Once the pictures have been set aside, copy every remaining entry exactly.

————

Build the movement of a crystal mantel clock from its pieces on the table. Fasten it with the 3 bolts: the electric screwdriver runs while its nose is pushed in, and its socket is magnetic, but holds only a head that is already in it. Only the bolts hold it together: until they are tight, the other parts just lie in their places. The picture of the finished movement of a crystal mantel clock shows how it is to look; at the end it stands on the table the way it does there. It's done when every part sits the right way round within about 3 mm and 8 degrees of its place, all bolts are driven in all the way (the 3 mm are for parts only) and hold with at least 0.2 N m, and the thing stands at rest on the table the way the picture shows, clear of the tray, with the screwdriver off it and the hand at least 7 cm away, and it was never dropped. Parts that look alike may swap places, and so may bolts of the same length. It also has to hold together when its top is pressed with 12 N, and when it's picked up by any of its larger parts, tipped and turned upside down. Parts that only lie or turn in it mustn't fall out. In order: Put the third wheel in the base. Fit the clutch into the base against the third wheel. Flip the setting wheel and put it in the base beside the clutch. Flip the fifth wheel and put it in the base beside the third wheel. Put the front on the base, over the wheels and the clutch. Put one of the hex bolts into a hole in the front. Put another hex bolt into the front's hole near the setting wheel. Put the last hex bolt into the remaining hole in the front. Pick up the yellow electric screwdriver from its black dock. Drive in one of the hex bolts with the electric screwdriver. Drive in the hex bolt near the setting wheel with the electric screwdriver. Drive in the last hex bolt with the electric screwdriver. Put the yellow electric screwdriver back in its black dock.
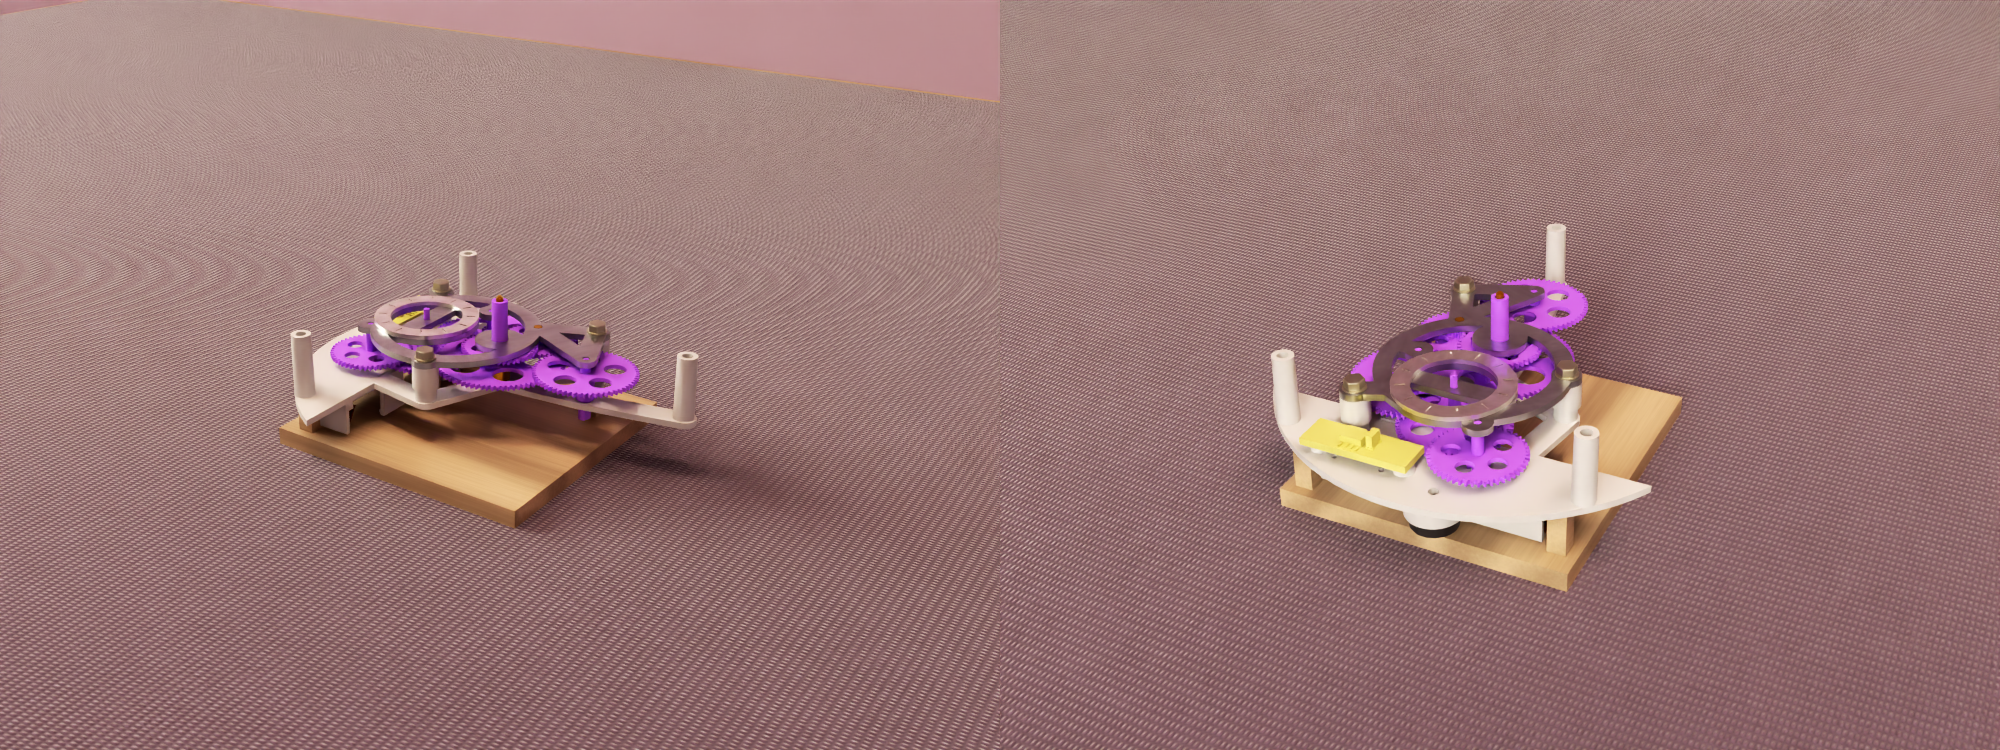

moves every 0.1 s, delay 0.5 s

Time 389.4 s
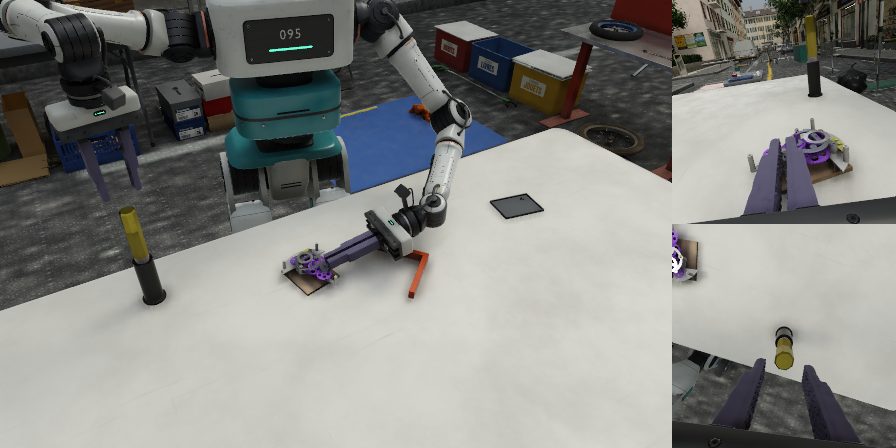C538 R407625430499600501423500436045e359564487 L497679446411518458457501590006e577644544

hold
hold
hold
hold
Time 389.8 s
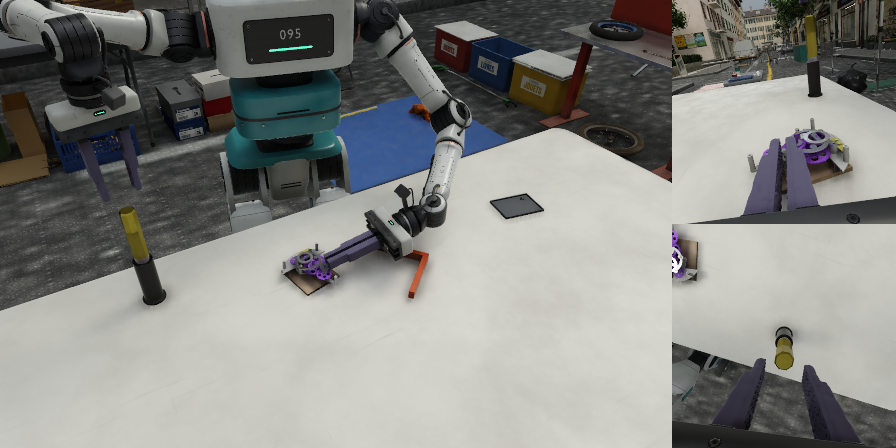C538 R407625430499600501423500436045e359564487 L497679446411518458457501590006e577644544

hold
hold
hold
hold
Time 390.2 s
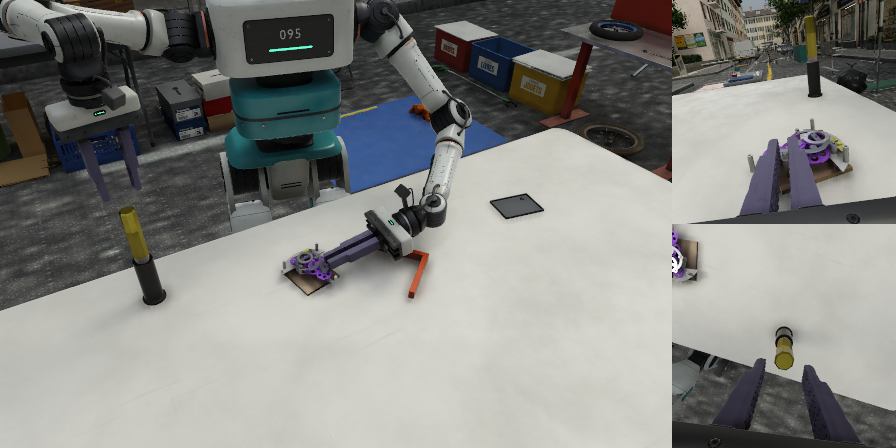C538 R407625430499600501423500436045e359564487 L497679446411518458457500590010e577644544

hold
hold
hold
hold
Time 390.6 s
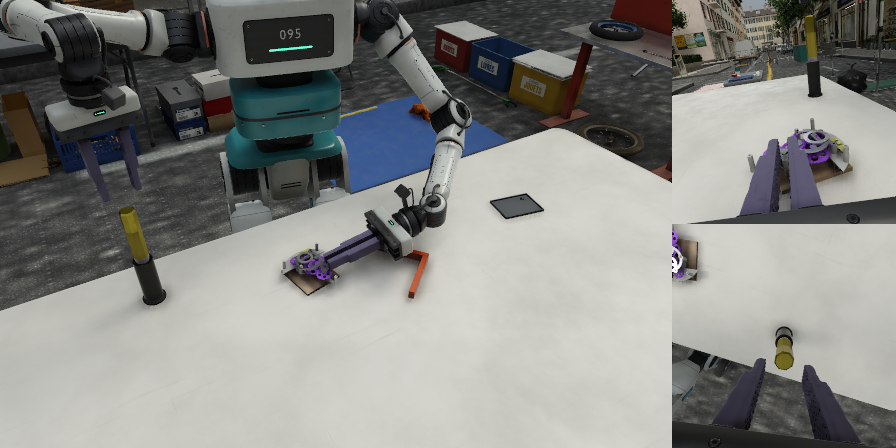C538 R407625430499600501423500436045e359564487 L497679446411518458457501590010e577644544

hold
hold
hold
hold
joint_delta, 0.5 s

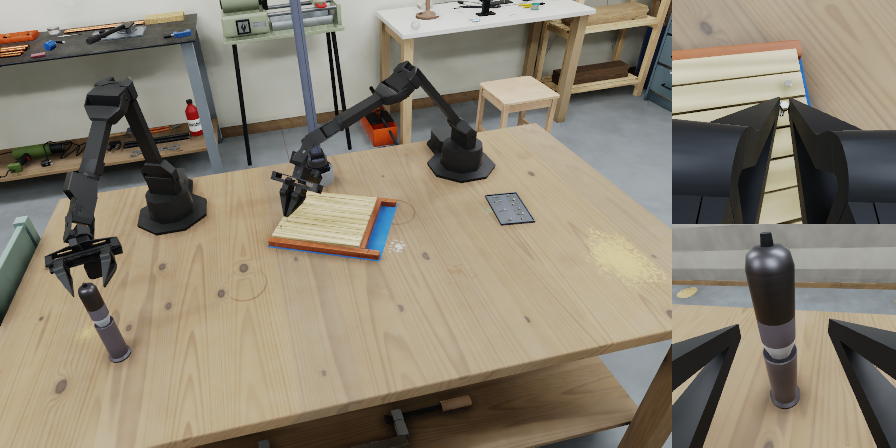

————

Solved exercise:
Build the movement of a crystal mantel clock from its pieces on the table. Fasten it with the 3 bolts: the electric screwdriver runs while its nose is pushed in, and its socket is magnetic, but holds only a head that is already in it. Only the bolts hold it together: until they are tight, the other parts just lie in their places. The picture of the finished movement of a crystal mantel clock shows how it is to look; at the end it stands on the table the way it does there. It's done when every part sits the right way round within about 3 mm and 8 degrees of its place, all bolts are driven in all the way (the 3 mm are for parts only) and hold with at least 0.2 N m, and the thing stands at rest on the table the way the picture shows, clear of the tray, with the screwdriver off it and the hand at least 7 cm away, and it was never dropped. Parts that look alike may swap places, and so may bolts of the same length. It also has to hold together when its top is pressed with 12 N, and when it's picked up by any of its larger parts, tipped and turned upside down. Parts that only lie or turn in it mustn't fall out. In order: Put the third wheel in the base. Fit the clutch into the base against the third wheel. Flip the setting wheel and put it in the base beside the clutch. Flip the fifth wheel and put it in the base beside the third wheel. Put the front on the base, over the wheels and the clutch. Put one of the hex bolts into a hole in the front. Put another hex bolt into the front's hole near the setting wheel. Put the last hex bolt into the remaining hole in the front. Pick up the yellow electric screwdriver from its black dock. Drive in one of the hex bolts with the electric screwdriver. Drive in the hex bolt near the setting wheel with the electric screwdriver. Drive in the last hex bolt with the electric screwdriver. Put the yellow electric screwdriver back in its black dock.

moves every 0.1 s, delay 0.5 s

Time 389.4 s
C538 R407625430499600501423500436045e359564487 L497679446411518458457501590006e577644544

hold
hold
hold
hold
Time 389.8 s
C538 R407625430499600501423500436045e359564487 L497679446411518458457501590006e577644544

hold
hold
hold
hold
Time 390.2 s
C538 R407625430499600501423500436045e359564487 L497679446411518458457500590010e577644544

hold
hold
hold
hold
Time 390.6 s
C538 R407625430499600501423500436045e359564487 L497679446411518458457501590010e577644544

hold
hold
hold
hold
joint_delta, 0.5 s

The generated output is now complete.